Das Baugebiet Affolterbach wurde in den 1990er Jahren genehmigt. Eine solche Ausweisung wäre heute aus mehreren Gründen nicht mehr möglich. Im November vergangenen Jahres verhängte die Untere Naturschutzbehörde einen Baustopp, da der bestehende Bebauungsplan die Vorgaben des besonderen Artenschutzrechts (§ 44 Abs. 1 BNatSchG) nicht berücksichtigt.
Die anerkannten Naturschutzverbände NABU, BVNH und BUND setzen sich für den Erhalt des wertvollen Feuchtgebiets ein. Nach § 29 des Bundesnaturschutzgesetzes sind diese Verbände als Träger öffentlicher Belange anerkannt und in Planungsverfahren einzubeziehen. In einem Erlass der Landesregierung Hessen aus dem Jahr 2022 wird ausdrücklich darauf hingewiesen, dass ihre Stellungnahmen sicherstellen, dass Gemeinwohlinteressen und der Schutz der Umwelt angemessen berücksichtigt werden.
Quelle: Erlass zur Beteiligung der Träger öffentlicher Belange
Warum ist der Schutz des Feuchtgebiets wichtig?
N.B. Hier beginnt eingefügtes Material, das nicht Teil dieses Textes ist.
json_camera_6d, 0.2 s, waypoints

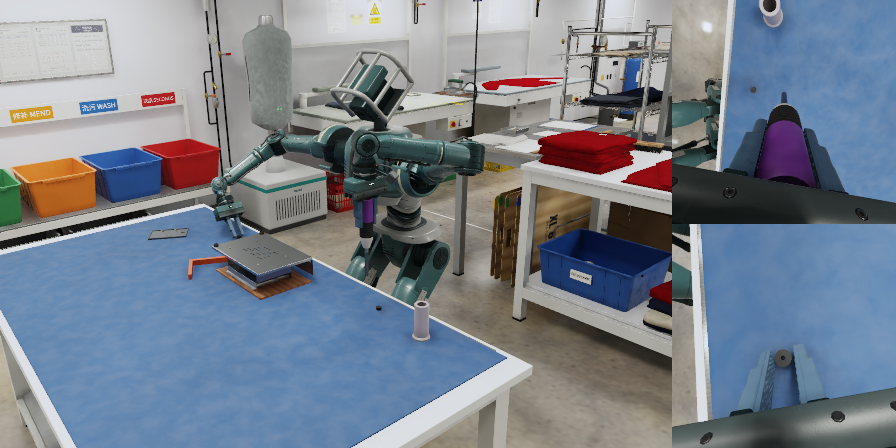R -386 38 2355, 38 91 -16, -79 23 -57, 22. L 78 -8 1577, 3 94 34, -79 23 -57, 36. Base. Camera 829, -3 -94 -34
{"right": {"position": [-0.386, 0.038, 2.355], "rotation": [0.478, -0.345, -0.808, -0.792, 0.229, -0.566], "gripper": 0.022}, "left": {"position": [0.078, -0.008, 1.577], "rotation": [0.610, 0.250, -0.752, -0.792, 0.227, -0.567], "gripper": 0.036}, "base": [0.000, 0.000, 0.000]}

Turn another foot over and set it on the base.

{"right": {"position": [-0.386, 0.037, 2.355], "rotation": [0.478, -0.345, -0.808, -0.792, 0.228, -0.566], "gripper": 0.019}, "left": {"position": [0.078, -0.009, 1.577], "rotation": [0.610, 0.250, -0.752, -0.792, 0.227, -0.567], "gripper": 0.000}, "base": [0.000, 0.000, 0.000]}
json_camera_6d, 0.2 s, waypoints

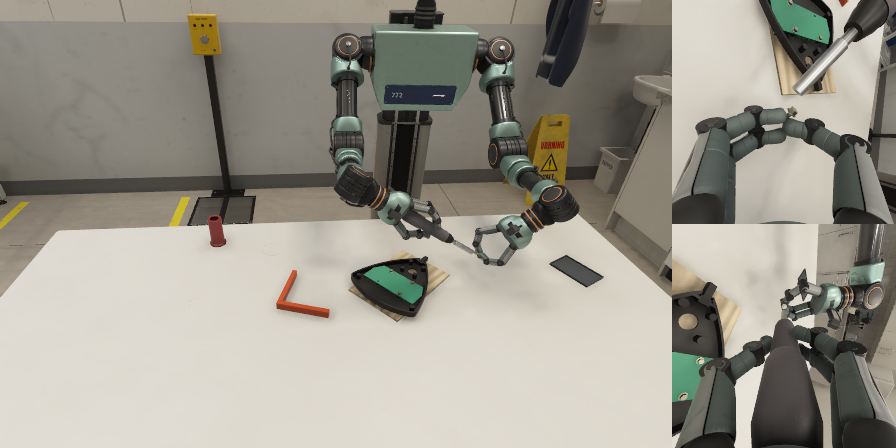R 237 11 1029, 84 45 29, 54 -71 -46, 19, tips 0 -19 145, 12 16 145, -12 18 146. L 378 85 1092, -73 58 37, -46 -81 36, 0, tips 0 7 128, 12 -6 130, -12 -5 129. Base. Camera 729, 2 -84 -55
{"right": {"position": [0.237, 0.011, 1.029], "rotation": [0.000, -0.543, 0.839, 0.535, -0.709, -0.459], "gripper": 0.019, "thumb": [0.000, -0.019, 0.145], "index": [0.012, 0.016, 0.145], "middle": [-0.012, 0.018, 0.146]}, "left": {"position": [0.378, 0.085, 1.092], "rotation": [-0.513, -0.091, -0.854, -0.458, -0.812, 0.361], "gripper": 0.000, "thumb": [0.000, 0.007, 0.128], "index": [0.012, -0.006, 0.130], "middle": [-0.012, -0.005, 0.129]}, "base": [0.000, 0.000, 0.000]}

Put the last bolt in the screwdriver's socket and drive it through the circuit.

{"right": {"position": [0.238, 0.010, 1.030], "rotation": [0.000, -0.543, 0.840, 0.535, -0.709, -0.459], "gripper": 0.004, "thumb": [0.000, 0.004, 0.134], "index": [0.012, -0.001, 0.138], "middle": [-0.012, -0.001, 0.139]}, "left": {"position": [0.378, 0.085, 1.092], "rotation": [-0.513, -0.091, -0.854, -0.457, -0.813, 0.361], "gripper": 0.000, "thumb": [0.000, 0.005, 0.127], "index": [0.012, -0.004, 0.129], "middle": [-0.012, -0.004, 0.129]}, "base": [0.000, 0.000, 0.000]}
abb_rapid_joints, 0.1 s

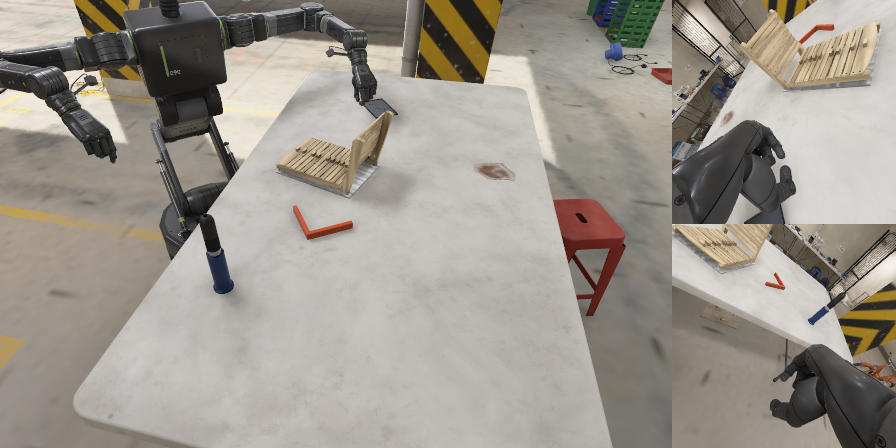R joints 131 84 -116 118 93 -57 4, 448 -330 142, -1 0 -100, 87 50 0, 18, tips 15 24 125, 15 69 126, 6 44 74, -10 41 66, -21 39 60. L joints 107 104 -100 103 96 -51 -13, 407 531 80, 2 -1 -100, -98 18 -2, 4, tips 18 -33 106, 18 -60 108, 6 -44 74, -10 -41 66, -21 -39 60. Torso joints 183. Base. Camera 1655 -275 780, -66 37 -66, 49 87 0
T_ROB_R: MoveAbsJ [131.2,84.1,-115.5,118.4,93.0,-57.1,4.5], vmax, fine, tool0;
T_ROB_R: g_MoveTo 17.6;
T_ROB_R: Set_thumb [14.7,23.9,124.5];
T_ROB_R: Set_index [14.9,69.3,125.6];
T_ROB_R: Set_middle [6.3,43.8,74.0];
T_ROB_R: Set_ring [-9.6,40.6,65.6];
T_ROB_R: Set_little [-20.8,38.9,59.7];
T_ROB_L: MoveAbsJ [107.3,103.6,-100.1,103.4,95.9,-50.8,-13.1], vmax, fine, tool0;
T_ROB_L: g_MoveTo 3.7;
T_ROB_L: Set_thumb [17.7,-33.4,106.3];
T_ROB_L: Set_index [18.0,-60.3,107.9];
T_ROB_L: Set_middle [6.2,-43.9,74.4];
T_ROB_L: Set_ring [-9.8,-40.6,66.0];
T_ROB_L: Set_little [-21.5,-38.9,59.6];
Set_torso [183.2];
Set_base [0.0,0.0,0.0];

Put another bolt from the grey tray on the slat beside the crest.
Feuchtgebiete übernehmen essenzielle Funktionen für Umwelt und Mensch. Die geplante Bebauung stellt eine Gefährdung dar, insbesondere aus folgenden Gründen:
- Hochwasserschutz durch Retention
Feuchtgebiete speichern große Wassermengen und verhindern, dass es bei Starkregen zu Überschwemmungen kommt. Sie wirken wie natürliche Schwämme und reduzieren das Risiko von Hochwasserkatastrophen erheblich. Daher werden heute keine neuen Baugebiete mehr in solchen Arealen ausgewiesen.
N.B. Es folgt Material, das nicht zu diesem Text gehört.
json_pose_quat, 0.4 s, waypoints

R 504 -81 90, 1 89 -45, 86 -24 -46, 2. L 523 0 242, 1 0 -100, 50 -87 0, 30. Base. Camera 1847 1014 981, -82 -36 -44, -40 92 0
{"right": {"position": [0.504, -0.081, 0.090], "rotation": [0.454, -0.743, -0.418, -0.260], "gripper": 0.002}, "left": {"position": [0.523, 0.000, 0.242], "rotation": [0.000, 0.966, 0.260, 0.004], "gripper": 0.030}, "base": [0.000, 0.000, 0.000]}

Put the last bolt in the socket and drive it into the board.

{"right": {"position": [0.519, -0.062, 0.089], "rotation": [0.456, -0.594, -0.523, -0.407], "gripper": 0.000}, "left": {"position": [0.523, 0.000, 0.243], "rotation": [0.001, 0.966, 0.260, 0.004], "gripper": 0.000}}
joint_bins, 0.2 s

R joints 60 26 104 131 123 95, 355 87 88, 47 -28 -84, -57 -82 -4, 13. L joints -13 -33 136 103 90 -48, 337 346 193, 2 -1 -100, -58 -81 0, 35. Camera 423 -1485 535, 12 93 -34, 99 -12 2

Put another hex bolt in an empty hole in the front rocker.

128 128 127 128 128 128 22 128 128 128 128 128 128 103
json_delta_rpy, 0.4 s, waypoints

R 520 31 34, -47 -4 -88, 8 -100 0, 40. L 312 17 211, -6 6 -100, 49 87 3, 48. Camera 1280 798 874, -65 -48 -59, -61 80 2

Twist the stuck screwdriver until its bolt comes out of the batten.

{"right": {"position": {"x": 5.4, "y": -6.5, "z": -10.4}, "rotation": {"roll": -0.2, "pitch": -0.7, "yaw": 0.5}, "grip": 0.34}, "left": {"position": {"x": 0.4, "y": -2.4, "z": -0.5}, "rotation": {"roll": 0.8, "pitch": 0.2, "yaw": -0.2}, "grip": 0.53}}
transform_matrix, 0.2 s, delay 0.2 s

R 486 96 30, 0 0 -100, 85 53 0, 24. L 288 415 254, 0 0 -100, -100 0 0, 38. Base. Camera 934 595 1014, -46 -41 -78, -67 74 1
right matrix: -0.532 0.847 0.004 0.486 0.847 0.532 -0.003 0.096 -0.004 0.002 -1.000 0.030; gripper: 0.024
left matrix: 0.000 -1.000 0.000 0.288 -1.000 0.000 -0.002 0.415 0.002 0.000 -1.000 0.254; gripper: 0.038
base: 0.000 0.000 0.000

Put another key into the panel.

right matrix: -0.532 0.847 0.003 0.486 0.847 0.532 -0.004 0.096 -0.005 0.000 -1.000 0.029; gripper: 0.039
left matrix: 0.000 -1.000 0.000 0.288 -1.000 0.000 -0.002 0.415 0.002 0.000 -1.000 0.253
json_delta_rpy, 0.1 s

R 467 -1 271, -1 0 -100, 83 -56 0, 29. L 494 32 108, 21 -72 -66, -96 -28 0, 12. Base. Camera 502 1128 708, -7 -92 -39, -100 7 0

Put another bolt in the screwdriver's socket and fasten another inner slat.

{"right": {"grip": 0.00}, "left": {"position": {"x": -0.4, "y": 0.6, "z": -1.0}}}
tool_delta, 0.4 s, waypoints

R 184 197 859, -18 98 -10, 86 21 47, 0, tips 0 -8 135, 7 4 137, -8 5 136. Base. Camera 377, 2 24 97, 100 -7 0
- Schutz der Trinkwasserqualität
Ein natürlich erhaltenes Feuchtgebiet filtert Schadstoffe aus dem Wasser und trägt zur Reinhaltung des Grundwassers bei. Gerade in Zeiten zunehmender Trockenperioden und regionaler Trinkwasserknappheit ist dieser Aspekt von besonderer Bedeutung. Beispielsweise haben die Dürrejahre 2018 bis 2021 zu einem signifikanten Absinken der Grundwasserstände in Deutschland geführt. An knapp der Hälfte der ausgewerteten Messstellen fiel das Grundwasser auf den tiefsten Stand seit 1990. Regionen wie Bayern, der Schwarzwald und der Großraum Stuttgart sind besonders betroffen.
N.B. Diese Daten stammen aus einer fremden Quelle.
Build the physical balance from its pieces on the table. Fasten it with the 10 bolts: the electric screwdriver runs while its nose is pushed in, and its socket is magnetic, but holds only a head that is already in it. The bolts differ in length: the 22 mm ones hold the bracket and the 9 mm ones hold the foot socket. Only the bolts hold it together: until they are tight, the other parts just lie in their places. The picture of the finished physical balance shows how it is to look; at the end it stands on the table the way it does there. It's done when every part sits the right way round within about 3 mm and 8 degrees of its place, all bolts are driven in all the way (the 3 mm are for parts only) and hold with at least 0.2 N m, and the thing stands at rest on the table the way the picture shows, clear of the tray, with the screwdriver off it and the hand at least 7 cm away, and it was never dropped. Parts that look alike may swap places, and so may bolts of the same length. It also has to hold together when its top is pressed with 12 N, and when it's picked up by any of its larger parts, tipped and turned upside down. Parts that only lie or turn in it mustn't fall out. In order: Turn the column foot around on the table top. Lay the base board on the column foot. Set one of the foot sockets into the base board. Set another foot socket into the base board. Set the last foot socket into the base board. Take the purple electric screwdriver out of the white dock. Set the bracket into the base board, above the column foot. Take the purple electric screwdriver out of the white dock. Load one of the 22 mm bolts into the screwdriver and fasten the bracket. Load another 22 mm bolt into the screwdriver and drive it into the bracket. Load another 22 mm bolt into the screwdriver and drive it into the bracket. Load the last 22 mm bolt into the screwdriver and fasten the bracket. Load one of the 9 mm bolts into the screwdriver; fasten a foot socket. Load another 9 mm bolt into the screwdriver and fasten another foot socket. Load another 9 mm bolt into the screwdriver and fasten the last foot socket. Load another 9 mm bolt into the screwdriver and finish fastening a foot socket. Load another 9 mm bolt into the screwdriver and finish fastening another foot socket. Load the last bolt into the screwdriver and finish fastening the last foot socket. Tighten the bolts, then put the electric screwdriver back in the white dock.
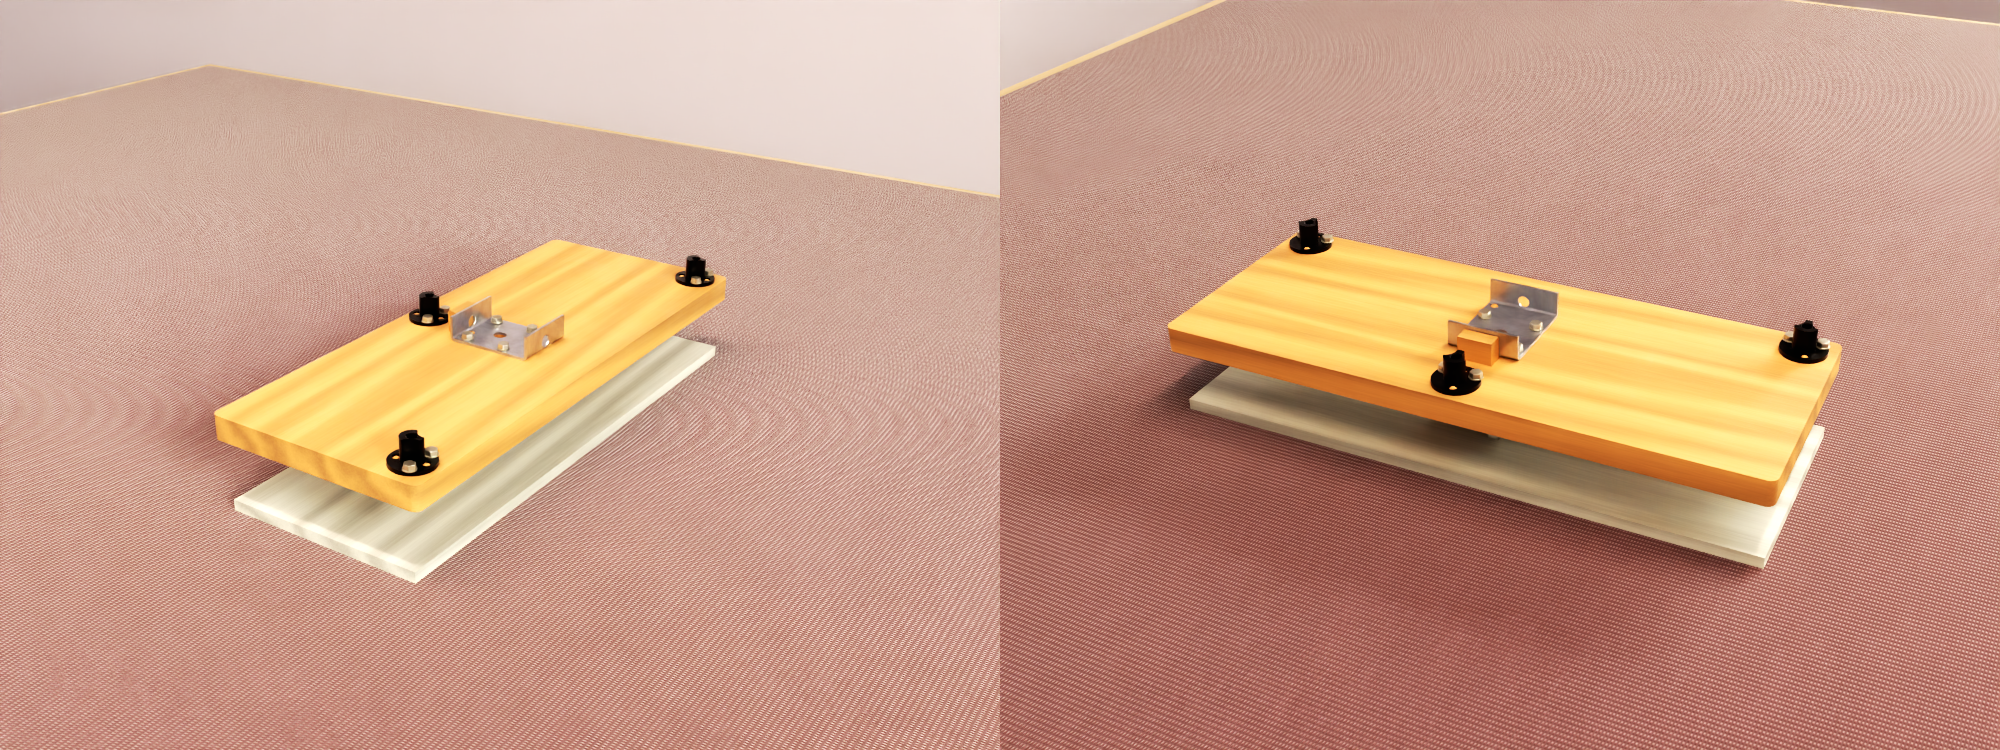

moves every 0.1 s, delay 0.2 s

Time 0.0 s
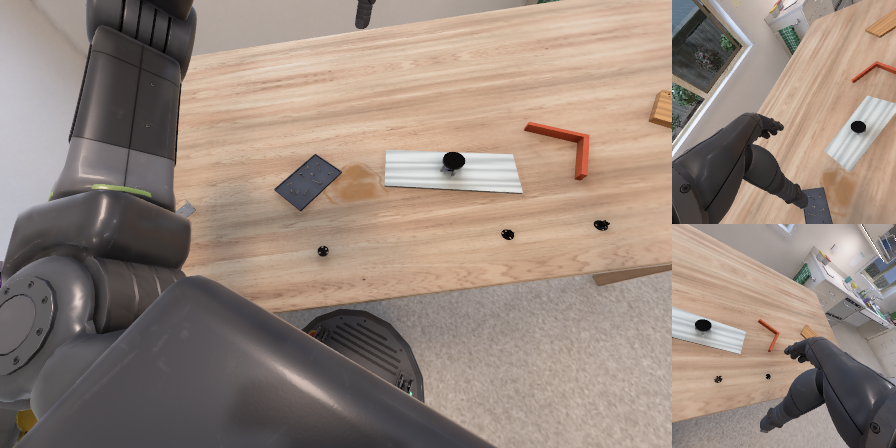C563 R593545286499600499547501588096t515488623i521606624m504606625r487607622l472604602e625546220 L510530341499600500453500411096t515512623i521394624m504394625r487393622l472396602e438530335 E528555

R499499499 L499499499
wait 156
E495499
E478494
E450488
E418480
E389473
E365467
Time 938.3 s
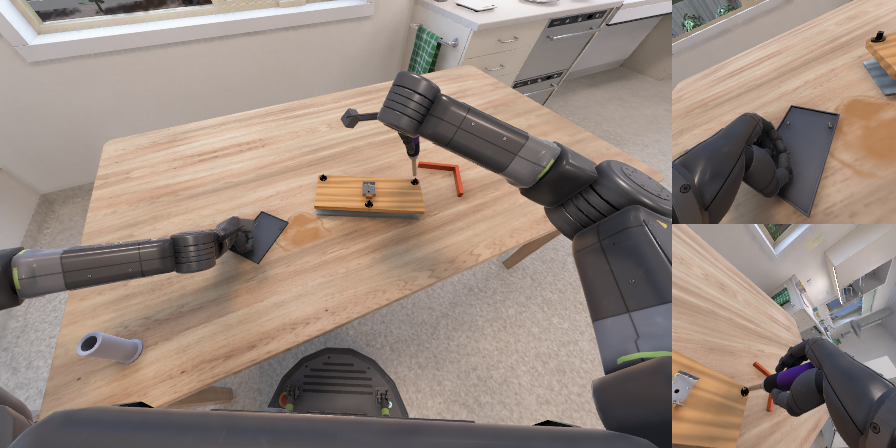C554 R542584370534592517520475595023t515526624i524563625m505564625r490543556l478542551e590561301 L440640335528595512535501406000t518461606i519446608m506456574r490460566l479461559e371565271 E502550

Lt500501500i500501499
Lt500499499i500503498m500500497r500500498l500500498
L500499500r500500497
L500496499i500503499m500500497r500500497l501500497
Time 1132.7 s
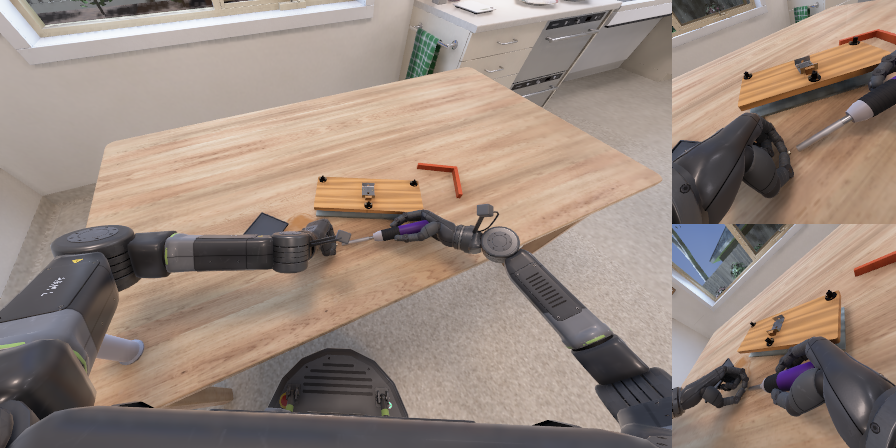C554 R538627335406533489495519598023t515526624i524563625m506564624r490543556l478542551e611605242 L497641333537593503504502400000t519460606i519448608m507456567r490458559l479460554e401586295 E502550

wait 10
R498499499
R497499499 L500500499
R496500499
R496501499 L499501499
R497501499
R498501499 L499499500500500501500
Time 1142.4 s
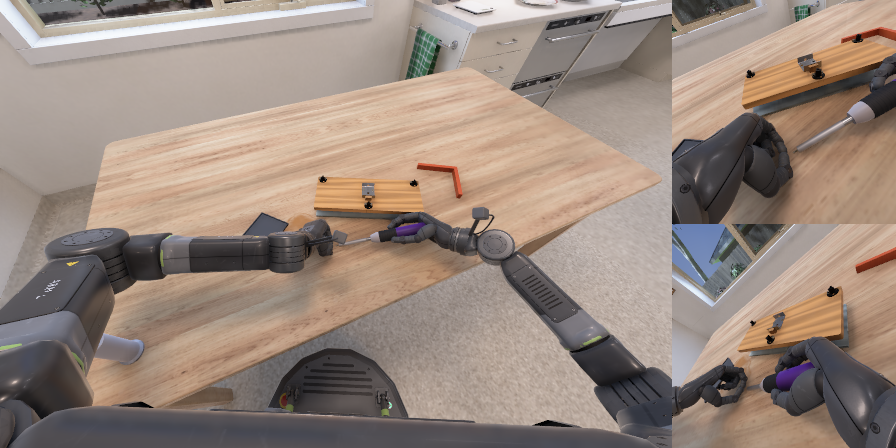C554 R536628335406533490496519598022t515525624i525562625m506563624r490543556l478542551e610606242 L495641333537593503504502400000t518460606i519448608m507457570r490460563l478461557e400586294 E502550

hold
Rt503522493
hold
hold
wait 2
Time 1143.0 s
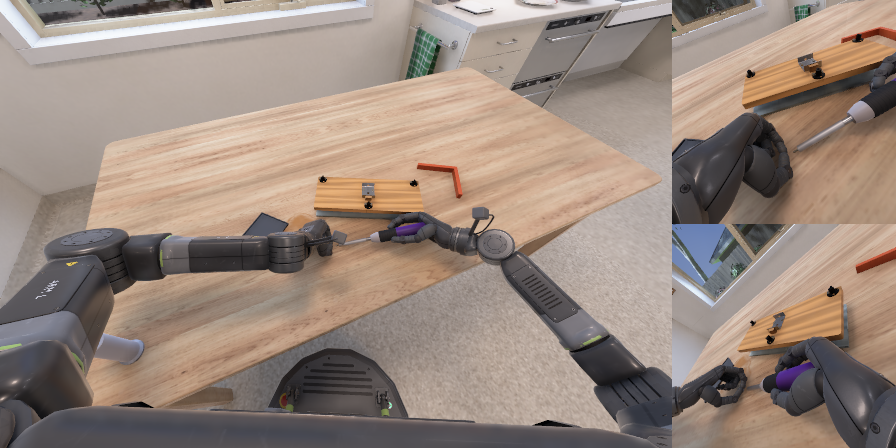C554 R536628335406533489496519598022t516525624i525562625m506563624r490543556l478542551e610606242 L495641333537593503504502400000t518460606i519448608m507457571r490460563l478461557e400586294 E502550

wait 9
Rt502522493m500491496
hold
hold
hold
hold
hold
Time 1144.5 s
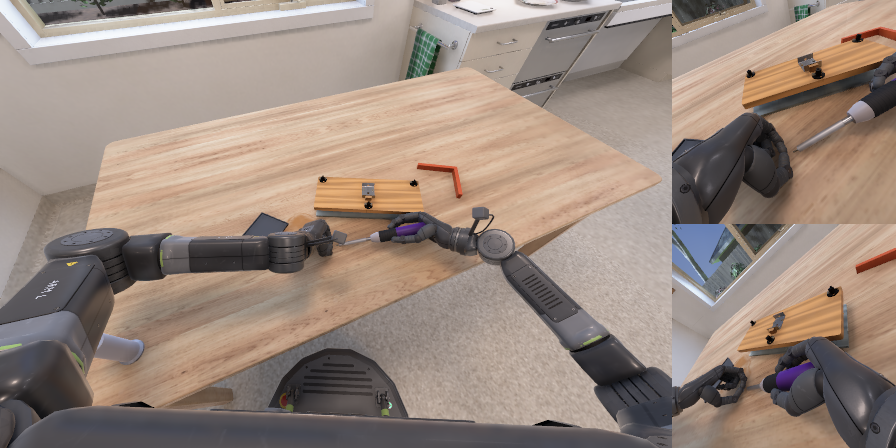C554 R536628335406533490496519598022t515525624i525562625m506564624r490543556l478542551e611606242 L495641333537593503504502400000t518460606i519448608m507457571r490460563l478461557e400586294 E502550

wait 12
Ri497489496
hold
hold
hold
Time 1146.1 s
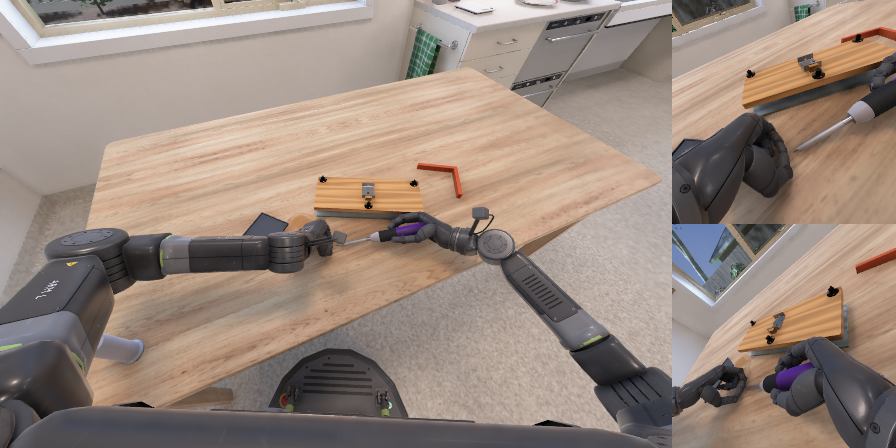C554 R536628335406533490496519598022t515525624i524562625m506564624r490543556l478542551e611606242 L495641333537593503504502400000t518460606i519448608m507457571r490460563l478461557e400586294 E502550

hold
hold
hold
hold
Quellen: ZDFmediathek, fr.de
- Klimaschutz & Temperaturregulierung
Feuchtgebiete tragen zur Senkung der Umgebungstemperaturen bei, indem sie durch Verdunstung eine natürliche Kühlung bewirken. Zusätzlich speichern sie große Mengen an CO₂ und tragen damit zur Reduktion des Treibhauseffekts bei. In vielen Regionen werden deshalb ehemals trockengelegte Gebiete mit erheblichem Aufwand wiedervernässt – eine Zerstörung intakter Feuchtgebiete wäre daher kontraproduktiv.
- Erhalt der Artenvielfalt
Das Feuchtgebiet in Affolterbach ist Lebensraum zahlreicher seltener Vogelarten. Ein aktuelles Gutachten eines renommierten Fachbüros bestätigt die hohe ökologische Wertigkeit dieses Gebiets. Viele dieser Arten stehen unter besonderem Schutz und sind auf ungestörte Brut- und Rastplätze angewiesen.
Naturschutz als langfristiger Gewinn für alle
Naturschutz und wirtschaftliche Interessen stehen nicht zwangsläufig im Widerspruch. Vielmehr profitieren Unternehmen langfristig von stabilen Ökosystemen, einer gesunden Umwelt und einer nachhaltigen Flächennutzung. Der Erhalt von Feuchtgebieten schützt nicht nur die Natur, sondern auch die Lebensqualität der Menschen vor Ort.
Die Naturschutzverbände appellieren daher an alle Beteiligten, eine umweltverträgliche Lösung zu finden und sich für den langfristigen Schutz des Feuchtgebiets einzusetzen.